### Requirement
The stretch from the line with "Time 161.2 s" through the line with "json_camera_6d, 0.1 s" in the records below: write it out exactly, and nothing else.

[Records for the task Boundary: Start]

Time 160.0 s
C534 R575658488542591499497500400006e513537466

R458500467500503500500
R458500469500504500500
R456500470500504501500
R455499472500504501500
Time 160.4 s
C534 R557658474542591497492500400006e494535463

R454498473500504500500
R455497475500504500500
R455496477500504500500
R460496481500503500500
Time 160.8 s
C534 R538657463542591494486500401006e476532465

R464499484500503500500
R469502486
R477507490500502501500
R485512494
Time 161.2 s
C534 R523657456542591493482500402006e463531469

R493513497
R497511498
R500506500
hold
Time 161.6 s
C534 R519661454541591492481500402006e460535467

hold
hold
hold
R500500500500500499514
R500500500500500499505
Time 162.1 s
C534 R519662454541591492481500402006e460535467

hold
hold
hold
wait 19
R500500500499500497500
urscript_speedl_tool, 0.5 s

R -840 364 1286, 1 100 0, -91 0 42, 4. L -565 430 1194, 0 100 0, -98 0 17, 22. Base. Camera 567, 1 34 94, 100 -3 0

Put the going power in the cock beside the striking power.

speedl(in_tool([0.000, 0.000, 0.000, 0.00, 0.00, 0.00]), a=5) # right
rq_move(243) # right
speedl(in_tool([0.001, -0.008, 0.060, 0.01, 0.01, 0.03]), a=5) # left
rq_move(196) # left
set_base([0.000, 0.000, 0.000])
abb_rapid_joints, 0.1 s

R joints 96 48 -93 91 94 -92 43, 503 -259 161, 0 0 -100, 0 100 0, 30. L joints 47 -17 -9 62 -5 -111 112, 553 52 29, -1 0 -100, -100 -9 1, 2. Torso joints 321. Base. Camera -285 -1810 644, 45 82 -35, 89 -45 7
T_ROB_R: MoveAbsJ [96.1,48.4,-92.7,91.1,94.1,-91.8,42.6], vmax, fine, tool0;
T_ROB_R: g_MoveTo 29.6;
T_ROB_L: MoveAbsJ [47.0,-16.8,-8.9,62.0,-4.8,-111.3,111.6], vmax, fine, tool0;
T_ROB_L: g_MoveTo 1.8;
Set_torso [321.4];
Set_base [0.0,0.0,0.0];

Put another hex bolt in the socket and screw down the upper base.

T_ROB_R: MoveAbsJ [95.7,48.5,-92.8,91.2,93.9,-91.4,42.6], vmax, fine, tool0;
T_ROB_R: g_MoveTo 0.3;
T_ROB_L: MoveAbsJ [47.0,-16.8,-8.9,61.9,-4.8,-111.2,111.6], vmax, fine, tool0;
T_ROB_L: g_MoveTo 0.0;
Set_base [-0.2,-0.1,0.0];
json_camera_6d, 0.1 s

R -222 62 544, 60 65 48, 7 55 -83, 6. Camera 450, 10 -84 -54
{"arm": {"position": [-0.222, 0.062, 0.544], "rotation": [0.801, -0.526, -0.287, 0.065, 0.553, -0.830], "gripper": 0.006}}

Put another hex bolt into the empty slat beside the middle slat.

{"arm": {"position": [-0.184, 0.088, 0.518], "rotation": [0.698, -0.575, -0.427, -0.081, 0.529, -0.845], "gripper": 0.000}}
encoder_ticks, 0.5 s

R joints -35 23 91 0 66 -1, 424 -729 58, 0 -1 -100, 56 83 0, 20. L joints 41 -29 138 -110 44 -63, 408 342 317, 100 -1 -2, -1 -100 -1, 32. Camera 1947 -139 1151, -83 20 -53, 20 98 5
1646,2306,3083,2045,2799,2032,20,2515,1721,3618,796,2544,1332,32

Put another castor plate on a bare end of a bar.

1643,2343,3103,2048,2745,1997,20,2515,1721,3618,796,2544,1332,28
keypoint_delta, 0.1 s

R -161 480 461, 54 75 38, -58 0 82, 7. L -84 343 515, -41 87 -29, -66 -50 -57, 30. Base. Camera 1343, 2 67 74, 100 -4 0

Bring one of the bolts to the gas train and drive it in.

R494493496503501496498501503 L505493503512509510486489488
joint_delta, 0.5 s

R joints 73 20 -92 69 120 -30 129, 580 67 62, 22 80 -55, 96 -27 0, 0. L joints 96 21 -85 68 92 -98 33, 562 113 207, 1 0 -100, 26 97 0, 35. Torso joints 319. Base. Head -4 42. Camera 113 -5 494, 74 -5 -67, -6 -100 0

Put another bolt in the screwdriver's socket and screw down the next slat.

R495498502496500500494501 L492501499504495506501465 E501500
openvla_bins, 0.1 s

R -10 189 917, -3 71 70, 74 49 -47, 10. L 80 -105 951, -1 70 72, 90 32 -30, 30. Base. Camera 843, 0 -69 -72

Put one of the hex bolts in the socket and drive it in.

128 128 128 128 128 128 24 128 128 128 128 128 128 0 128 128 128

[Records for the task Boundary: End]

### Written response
Time 161.2 s
C534 R523657456542591493482500402006e463531469

R493513497
R497511498
R500506500
hold
Time 161.6 s
C534 R519661454541591492481500402006e460535467

hold
hold
hold
R500500500500500499514
R500500500500500499505
Time 162.1 s
C534 R519662454541591492481500402006e460535467

hold
hold
hold
wait 19
R500500500499500497500
urscript_speedl_tool, 0.5 s

R -840 364 1286, 1 100 0, -91 0 42, 4. L -565 430 1194, 0 100 0, -98 0 17, 22. Base. Camera 567, 1 34 94, 100 -3 0

Put the going power in the cock beside the striking power.

speedl(in_tool([0.000, 0.000, 0.000, 0.00, 0.00, 0.00]), a=5) # right
rq_move(243) # right
speedl(in_tool([0.001, -0.008, 0.060, 0.01, 0.01, 0.03]), a=5) # left
rq_move(196) # left
set_base([0.000, 0.000, 0.000])
abb_rapid_joints, 0.1 s

R joints 96 48 -93 91 94 -92 43, 503 -259 161, 0 0 -100, 0 100 0, 30. L joints 47 -17 -9 62 -5 -111 112, 553 52 29, -1 0 -100, -100 -9 1, 2. Torso joints 321. Base. Camera -285 -1810 644, 45 82 -35, 89 -45 7
T_ROB_R: MoveAbsJ [96.1,48.4,-92.7,91.1,94.1,-91.8,42.6], vmax, fine, tool0;
T_ROB_R: g_MoveTo 29.6;
T_ROB_L: MoveAbsJ [47.0,-16.8,-8.9,62.0,-4.8,-111.3,111.6], vmax, fine, tool0;
T_ROB_L: g_MoveTo 1.8;
Set_torso [321.4];
Set_base [0.0,0.0,0.0];

Put another hex bolt in the socket and screw down the upper base.

T_ROB_R: MoveAbsJ [95.7,48.5,-92.8,91.2,93.9,-91.4,42.6], vmax, fine, tool0;
T_ROB_R: g_MoveTo 0.3;
T_ROB_L: MoveAbsJ [47.0,-16.8,-8.9,61.9,-4.8,-111.2,111.6], vmax, fine, tool0;
T_ROB_L: g_MoveTo 0.0;
Set_base [-0.2,-0.1,0.0];
json_camera_6d, 0.1 s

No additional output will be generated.